In Exercise 5 (and Lemma 1) of 246A Notes 4 we already observed some links between complex analysis on the disk (or annulus) and Fourier series on the unit circle:

• (i) Functions ${f}$ that are holomorphic on a disk ${\{ |z| < R \}}$ are expressed by a convergent Fourier series (and also Taylor series) ${f(re^{i\theta}) = \sum_{n=0}^\infty r^n a_n e^{in\theta}}$ for ${0 \leq r < R}$ (so in particular ${a_n = \frac{1}{n!} f^{(n)}(0)}$), where

$\displaystyle \limsup_{n \rightarrow +\infty} |a_n|^{1/n} \leq \frac{1}{R}; \ \ \ \ \ (1)$

conversely, every infinite sequence ${(a_n)_{n=0}^\infty}$ of coefficients obeying (1) arises from such a function ${f}$.
• (ii) Functions ${f}$ that are holomorphic on an annulus ${\{ r_- < |z| < r_+ \}}$ are expressed by a convergent Fourier series (and also Laurent series) ${f(re^{i\theta}) = \sum_{n=-\infty}^\infty r^n a_n e^{in\theta}}$, where

$\displaystyle \limsup_{n \rightarrow +\infty} |a_n|^{1/n} \leq \frac{1}{r_+}; \limsup_{n \rightarrow -\infty} |a_n|^{1/|n|} \leq \frac{1}{r_-}; \ \ \ \ \ (2)$

conversely, every doubly infinite sequence ${(a_n)_{n=-\infty}^\infty}$ of coefficients obeying (2) arises from such a function ${f}$.
• (iii) In the situation of (ii), there is a unique decomposition ${f = f_1 + f_2}$ where ${f_1}$ extends holomorphically to ${\{ z: |z| < r_+\}}$, and ${f_2}$ extends holomorphically to ${\{ z: |z| > r_-\}}$ and goes to zero at infinity, and are given by the formulae

$\displaystyle f_1(z) = \sum_{n=0}^\infty a_n z^n = \frac{1}{2\pi i} \int_\gamma \frac{f(w)}{w-z}\ dw$

where ${\gamma}$ is any anticlockwise contour in ${\{ z: |z| < r_+\}}$ enclosing ${z}$, and and

$\displaystyle f_2(z) = \sum_{n=-\infty}^{-1} a_n z^n = - \frac{1}{2\pi i} \int_\gamma \frac{f(w)}{w-z}\ dw$

where ${\gamma}$ is any anticlockwise contour in ${\{ z: |z| > r_-\}}$ enclosing ${0}$ but not ${z}$.

This connection lets us interpret various facts about Fourier series through the lens of complex analysis, at least for some special classes of Fourier series.

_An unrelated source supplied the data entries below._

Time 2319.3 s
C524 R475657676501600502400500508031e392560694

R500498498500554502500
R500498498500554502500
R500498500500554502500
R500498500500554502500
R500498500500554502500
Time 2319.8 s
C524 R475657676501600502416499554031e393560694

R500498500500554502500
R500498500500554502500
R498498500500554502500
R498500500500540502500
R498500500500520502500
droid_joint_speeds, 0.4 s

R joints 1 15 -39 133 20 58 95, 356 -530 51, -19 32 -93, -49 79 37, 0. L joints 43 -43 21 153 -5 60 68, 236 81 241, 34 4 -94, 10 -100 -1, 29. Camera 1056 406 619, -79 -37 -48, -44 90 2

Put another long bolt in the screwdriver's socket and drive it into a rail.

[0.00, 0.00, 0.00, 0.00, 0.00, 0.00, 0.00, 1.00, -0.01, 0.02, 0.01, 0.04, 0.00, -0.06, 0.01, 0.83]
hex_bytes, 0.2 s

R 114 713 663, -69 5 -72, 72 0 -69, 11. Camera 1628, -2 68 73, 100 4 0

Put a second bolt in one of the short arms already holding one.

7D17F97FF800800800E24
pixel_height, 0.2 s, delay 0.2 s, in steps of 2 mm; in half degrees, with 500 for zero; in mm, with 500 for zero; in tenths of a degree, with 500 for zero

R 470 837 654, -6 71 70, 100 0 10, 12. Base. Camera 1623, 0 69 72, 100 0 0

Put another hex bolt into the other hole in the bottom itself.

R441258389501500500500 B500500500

For instance, the Fourier inversion formula ${a_n = \frac{1}{2\pi} \int_0^{2\pi} f(e^{i\theta}) e^{-in\theta}\ d\theta}$ becomes the Cauchy-type formula for the Laurent or Taylor coefficients of ${f}$, in the event that the coefficients are doubly infinite and obey (2) for some ${r_- < 1 < r_+}$, or singly infinite and obey (1) for some ${R > 1}$.

It turns out that there are similar links between complex analysis on a half-plane (or strip) and Fourier integrals on the real line, which we will explore in these notes.

We first fix a normalisation for the Fourier transform. If ${f \in L^1({\bf R})}$ is an absolutely integrable function on the real line, we define its Fourier transform ${\hat f: {\bf R} \rightarrow {\bf C}}$ by the formula

$\displaystyle \hat f(\xi) := \int_{\bf R} f(x) e^{-2\pi i x \xi}\ dx. \ \ \ \ \ (3)$

From the dominated convergence theorem ${\hat f}$ will be a bounded continuous function; from the Riemann-Lebesgue lemma it also decays to zero as ${\xi \rightarrow \pm \infty}$. My choice to place the ${2\pi}$ in the exponent is a personal preference (it is slightly more convenient for some harmonic analysis formulae such as the identities (4), (5), (6) below), though in the complex analysis and PDE literature there are also some slight advantages in omitting this factor. In any event it is not difficult to adapt the discussion in this notes for other choices of normalisation. It is of interest to extend the Fourier transform beyond the ${L^1({\bf R})}$ class into other function spaces, such as ${L^2({\bf R})}$ or the space of tempered distributions, but we will not pursue this direction here; see for instance these lecture notes of mine for a treatment.

Exercise 1 (Fourier transform of Gaussian) If ${a}$ is a coplex number with ${\mathrm{Re} a>0}$ and ${f}$ is the Gaussian function ${f(x) := e^{-\pi a x^2}}$, show that the Fourier transform ${\hat f}$ is given by the Gaussian ${\hat f(\xi) = a^{-1/2} e^{-\pi \xi^2/a}}$, where we use the standard branch for ${a^{-1/2}}$.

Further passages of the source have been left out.